Бублански вздохнул. Микаэль вдруг почувствовал ужасное раздражение.
– Что же, вы считаете, что полицейские обладают особыми способностями по сравнению с теми, кого вы называете частными сыщиками? – спросил он.
– Нет, я так не считаю. Но у полицейских есть профессиональная выучка, и их работа – расследовать убийства.
– У частных лиц тоже есть выучка, – медленно произнес Микаэль. – И порой частный сыщик гораздо лучше может расследовать дело, чем настоящий полицейский.
– Это вы так думаете.
– Я это знаю. Дело Джоя Рахмана.66 Целая куча полицейских пять лет проспали, лежа на боку, пока Рахман, ни в чем не виноватый, сидел в тюрьме за убийство престарелой тетушки. Он так бы и оставался в тюрьме и поныне, если бы одна учительница не посвятила несколько лет жизни проведению серьезного расследования. Она не располагала теми ресурсами, которые есть у вас, но не только доказала его невиновность, но и указала на того, кто, с большой долей вероятности, мог совершить это убийство.

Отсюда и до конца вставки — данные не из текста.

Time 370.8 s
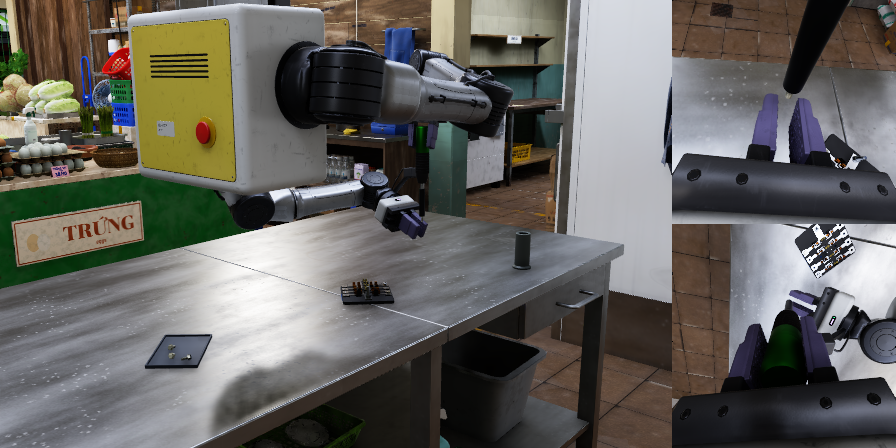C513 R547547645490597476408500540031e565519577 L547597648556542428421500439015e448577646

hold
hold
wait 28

– В деле Рахмана речь шла о престиже. Прокурор не желал слышать о фактах.
Микаэль Блумквист пристально посмотрел на инспектора Бублански:
– Бублански... Я скажу вам одну вещь. В этот самый момент в деле Саландер тоже идет речь о престиже. Я утверждаю, что она не убивала Дага и Миа. И я это докажу. Я отыщу вам альтернативного подозреваемого, и когда я это сделаю, я напишу статью, которую вам и вашим коллегам будет очень неприятно читать.
***По пути домой Бублански почувствовал потребность побеседовать об этом деле с Богом, но вместо синагоги зашел в католическую церковь на Фолькунгагатан. Он сел на скамейку в задних рядах и неподвижно просидел там час. Как еврею, ему, в сущности, нечего было делать в католической церкви, но там царил такой покой, что он регулярно туда захаживал, когда ему требовалось привести в порядок собственные мысли. Ян Бублански считал, что католическая церковь – самое подходящее место для размышлений, и верил, что Бог на него за это не обидится. Кроме того, между католичеством и иудаизмом имеется одна важная разница. В синагогу он шел, когда ему хотелось человеческого общения и участия. Католики же ходили в церковь для того, чтобы спокойно побыть наедине с Богом. Все в церкви располагало к тому, чтобы вести себя тихо и не мешать другим посетителям.